Formaliste ? Certes, mais pas que. « Je me sens attiré par certains sujets ou décors parce qu’ils portent en moi une certaine charge émotionnelle. Quelque chose d’innommable. Je cherche toujours le catalyseur qui fera remonter ces choses-là à la surface. »
Le dernier mot sera peut-être : l’attente. De quoi ? Peut-on — doit-on — vraiment le savoir ? On constate cependant que ce livre est construit en trois parties séparées par des doubles pages où il est demandé aux lecteurs d’attendre un assez long moment avant de reprendre leur lecture. La première fois, il est écrit : « S’il vous plaît, laissez passer une semaine avant de continuer ». La seconde, même injonction, mais, cette fois, il leur est réclamé de « laisser passer deux semaines ». Et l’auteur, poli, de remercier par avance ses lecteurs d’avoir suivi sa recommandation. Mais combien auront respecté ce « pacte » ? Sans doute très peu. J’en connais au moins un (mais son nom doit rester secret).
6.
In fine, un salut rapide à Rachel Deville — une chronique ayant déjà été faite ici même à propos de son deuxième livre de rêve(s), La maison circulaire chez Actes Sud, alors que j’avais moi-même donné écho au premier (L’Heure du Loup, à L’Apocalypse).
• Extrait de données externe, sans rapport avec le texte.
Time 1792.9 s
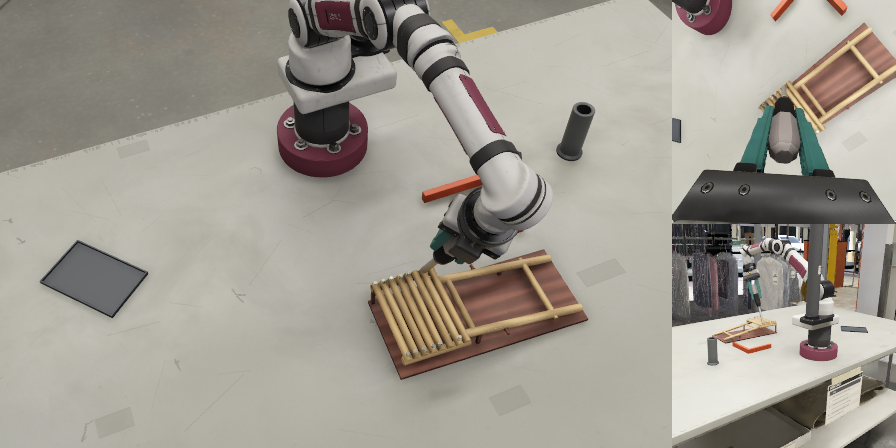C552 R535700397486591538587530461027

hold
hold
Notons cependant l’essentiel : le fil est toujours tendu entre les images, les mots, d’un récit à l’autre, d’une figure à l’autre, de tel entrelacs de signes à telle surface hachurée, fil d’Ariane peut-être (ou de Rachel, plutôt), écho noir sur blanc de constellations blanches dans le ciel nocturne, projections éblouissantes dans le terrain vague, ce labyrinthe où les étoiles poussent comme des pissenlits.